Boschendal MCC winemaker, Lizelle Gerber her tips for becoming a bubble connoisseur
Boschendal MCC winemaker, Lizelle Gerber her tips for becoming a bubble connoisseur
Boschendal Brut Chard Pinot Noir
Boschendal Brut Chard Pinot Noir
Boschendall Brut Rose
Boschendall Brut Rose

There is something about sipping on some bubbly that says sophistication and glam.

No celebration is complete without adding some bubbly to the mix, whether it is at a wedding, birthdays or a night out with friends.

Jaws dropped this week when rapper JayZ released a new champagne.

The house of Armand de Brignac’s Blanc de Noirs Assemblage Two (A2) will set you back a staggering $850 (around R11 773.69) per bottle, or R 138 514 per case.

While the A2 may not be popping at your next party, it is worth knowing a little bit more about this effervescent elixir.

But what is the difference between Champagne, Méthode Cap Classique and Sparkling wine and what makes each of them so special?

Boschendal MCC winemaker Lizelle Gerber shares the top cheat sheet tips for becoming a bubble connoisseur, so you can go on an impress your guests at the next celebration

There are three main types of bubbles, Gerber explains:" the difference between MCC and champagne is that the term champagne is reserved for wine made from grapes harvested in Champagne, France.

"Both wines rely on the traditional French fermenting process, which is labour intensive, time consuming and entirely reliant on handpicking only the best grapes to ensure exceptional quality and optimal purity of fruit.

"This is what makes them so sought after and valuable."

Gerber says Méthode Cap Classique, or MCC, is South Africa's bubble equivalent to champagne.

"As the term champagne is reserved, South Africa’s bubble equivalent is known as Méthode Cap Classique (MCC), despite being made the same way,"she explains.

"For Boschendal – grapes harvested for their MCCs are from cool climate, high-altitude vineyards which deliver exceptional elegance and fruit purity and thus create truly outstanding bubbles."

"Sparkling wine by comparison is created by a process which uses artificial carbonation on the production line- a factor that’s detectable through the coarser, larger bubbles, and distinctly different drinking enjoyment."

The difference can easily be spotted in the size of the bubbles.

“As mentioned above, you can spot champagne and MCC by their refined effervescence with tiny bubbles, while sparkling wine has larger, coarser fizz,” Gerber says.

Boschendal MCC winemaker, Lizelle Gerber her tips for becoming a bubble connoisseur

Champagne and MCC take time.

“Aging is an art.

"Vintage champagne has to age for a minimum of three years, and that’s considered young,”says Gerber

“When something is crafted for such a long period it inevitably becomes an item to be valued.
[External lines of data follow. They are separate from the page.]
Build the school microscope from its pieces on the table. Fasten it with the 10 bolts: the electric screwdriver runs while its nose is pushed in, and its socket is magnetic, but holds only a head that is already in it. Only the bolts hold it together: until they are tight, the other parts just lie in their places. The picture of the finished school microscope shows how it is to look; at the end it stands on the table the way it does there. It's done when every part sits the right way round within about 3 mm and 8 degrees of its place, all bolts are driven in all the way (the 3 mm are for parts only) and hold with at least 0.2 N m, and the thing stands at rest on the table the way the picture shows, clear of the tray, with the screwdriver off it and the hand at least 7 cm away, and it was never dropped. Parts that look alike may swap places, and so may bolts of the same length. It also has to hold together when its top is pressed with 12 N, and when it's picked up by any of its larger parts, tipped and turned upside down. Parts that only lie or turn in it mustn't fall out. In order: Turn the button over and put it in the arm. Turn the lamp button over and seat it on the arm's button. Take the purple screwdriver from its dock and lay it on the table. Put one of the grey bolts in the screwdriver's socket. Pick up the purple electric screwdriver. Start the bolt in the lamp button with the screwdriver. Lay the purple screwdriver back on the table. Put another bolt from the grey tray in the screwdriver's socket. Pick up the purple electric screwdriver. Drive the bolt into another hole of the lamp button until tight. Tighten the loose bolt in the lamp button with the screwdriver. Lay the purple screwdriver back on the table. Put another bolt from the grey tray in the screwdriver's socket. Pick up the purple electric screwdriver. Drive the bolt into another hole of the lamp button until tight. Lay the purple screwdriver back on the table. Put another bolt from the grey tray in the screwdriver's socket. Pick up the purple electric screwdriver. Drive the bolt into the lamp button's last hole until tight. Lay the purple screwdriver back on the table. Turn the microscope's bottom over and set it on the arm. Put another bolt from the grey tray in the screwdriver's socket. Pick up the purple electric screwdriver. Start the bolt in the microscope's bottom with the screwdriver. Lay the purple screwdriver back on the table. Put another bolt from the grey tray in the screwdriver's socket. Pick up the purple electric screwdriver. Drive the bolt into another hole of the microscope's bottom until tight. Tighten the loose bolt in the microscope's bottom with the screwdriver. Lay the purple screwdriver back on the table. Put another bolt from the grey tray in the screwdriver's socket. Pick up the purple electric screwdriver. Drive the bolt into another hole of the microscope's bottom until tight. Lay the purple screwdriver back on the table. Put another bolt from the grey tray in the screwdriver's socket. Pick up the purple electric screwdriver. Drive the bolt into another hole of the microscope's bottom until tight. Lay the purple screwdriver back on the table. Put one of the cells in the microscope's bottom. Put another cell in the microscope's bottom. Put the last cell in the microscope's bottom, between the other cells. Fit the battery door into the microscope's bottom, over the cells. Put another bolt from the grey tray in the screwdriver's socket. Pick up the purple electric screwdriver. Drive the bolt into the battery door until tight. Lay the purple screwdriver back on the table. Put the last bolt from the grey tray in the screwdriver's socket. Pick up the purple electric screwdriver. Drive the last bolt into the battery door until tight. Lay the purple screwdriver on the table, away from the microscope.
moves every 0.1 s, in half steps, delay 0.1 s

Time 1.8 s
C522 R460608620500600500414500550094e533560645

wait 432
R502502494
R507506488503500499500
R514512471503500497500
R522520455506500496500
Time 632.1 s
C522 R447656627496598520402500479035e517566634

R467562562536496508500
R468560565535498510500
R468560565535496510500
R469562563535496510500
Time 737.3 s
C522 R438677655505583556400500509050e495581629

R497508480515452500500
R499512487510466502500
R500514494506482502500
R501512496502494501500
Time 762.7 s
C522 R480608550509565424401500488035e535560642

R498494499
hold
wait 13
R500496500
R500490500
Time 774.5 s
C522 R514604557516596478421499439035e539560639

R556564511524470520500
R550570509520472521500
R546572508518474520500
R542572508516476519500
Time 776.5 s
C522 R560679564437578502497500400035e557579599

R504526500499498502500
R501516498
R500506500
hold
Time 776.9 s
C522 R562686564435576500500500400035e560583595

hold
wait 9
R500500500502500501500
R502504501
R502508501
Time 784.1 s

It takes close to seven years for Boschendal’s Jean le Long MCC to be released from harvest, but the result is worth the wait.”

Short supply means high demand.

Often released in small batch quantities, MCC and champagne production is not a mass-scale operation – particularly due to the long aging process required.

As only 2,333 bottles of A2 are being released, it’s become a precious collector’s item, which makes it something people will pay top dollar for.

Quality is key

Every aspect of the bubble making process is fastidiously quality controlled – including the initial selection and nurturing of the vineyards.

Gerber says: “the highest quality MCCs reply on grapes sourced from meticulously maintained vineyards.

“For example, our Jean le Long MCC is reliant on exclusively selected chardonnay from cooler climate vineyards for its crisp natural freshness and complex minerality.”

It's a process:

Gerber says the method involves premium quality juice undergoing a series of ten steps in a bottle fermentation process, which creates the fine fizz characteristic of MCC.

While ‘sparkling wine’ relies on artificial carbonation, true MCC belies any such interference. Although a process is adhered to, Gerber believes there’s no fixed formula.

“Every iteration is slightly tweaked to optimally enhance what nature has so amply provided.

"As a winemaker, my role is to artfully amplify these natural flavours. It’s this constant tweaking that also makes MCC and champagne such prized products,” she says.

Both Jay Z’s A2 and Boschendal’s award-winning range of MCCs epitomise commitment to a traditional art form that prizes perfection. While the A2 is undoubtedly a chic status symbol in gun-metal grey, Boschendal’s MCC range is identical in quality and allure – but at a more affordable price. Gerber adds:, “We have great respect for Armand de Brignac and we’d like to congratulate Jay Z on his new offering.

"Champagne and MCC are a deluxe offering in keeping with an elegant, celebratory lifestyle, a glamorous association we’re proud to be a part of.”